“Character — the willingness to accept responsibility for one’s own life — is the source from which self-respect springs.” Joan Didion
It was 4:30 in the morning. rise early for work and I get ready upstairs before coming down. We have a routine, the dogs and I. A ministry of love. Lillie sleeps with me and is almost always lying next to me with her head on my right shin as I wake. We cuddle in bed a bit and then I get up. When I come downstairs I always sing to Roadie and rub his head and ears and give him hugs and kisses for the morning. But this particular morning he made a beeline to the back door and I followed. I put the collars on the dogs and got a few makeshift pats and hugs in on Roadie and then opened the back door and the storm door leading to the screened-in porch. In atypical fashion, I let the storm door close. I opened the outside door for the dogs and propped it open, as always. I turned to go back in the house and the door had locked itself behind me. Now, this door has a history. This door has locked me out before. But, you see, I keep a set of keys to the house in a lock box on the porch. Alas, I did not have my glasses and no amount of light or squinting could bring the tiny numbers on that box into focus.

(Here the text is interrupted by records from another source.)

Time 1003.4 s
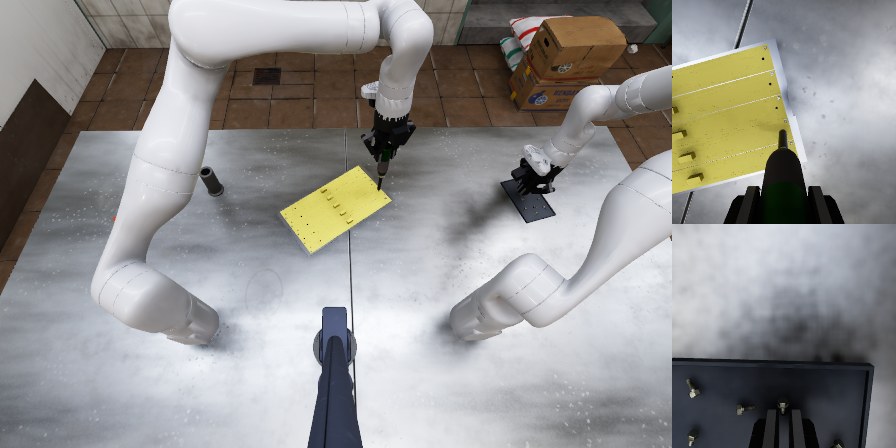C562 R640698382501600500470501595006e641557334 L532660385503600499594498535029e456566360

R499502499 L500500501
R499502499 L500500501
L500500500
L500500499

What to do, there on the porch? Kept from my home by a tiny piece of metal, entirely unable to see what was literally right in front of me.
I had no keys, no phone, no glasses.
I sat there on the floor of the porch and thought isn’t this hilarious?
Luckily, I had gotten dressed before coming downstairs, so I had that going. I have new neighbors to the south of me. We have been friendly and they are early risers like me. I hopped my fence because I was also unable to see the code to unlock the fence. I rang their doorbell and they answered. (Cue the angels singing and the sun rising) The grandparents do not speak English but they understand “help” and went to get their son. He came over—with his glasses on-and helped me get the keys.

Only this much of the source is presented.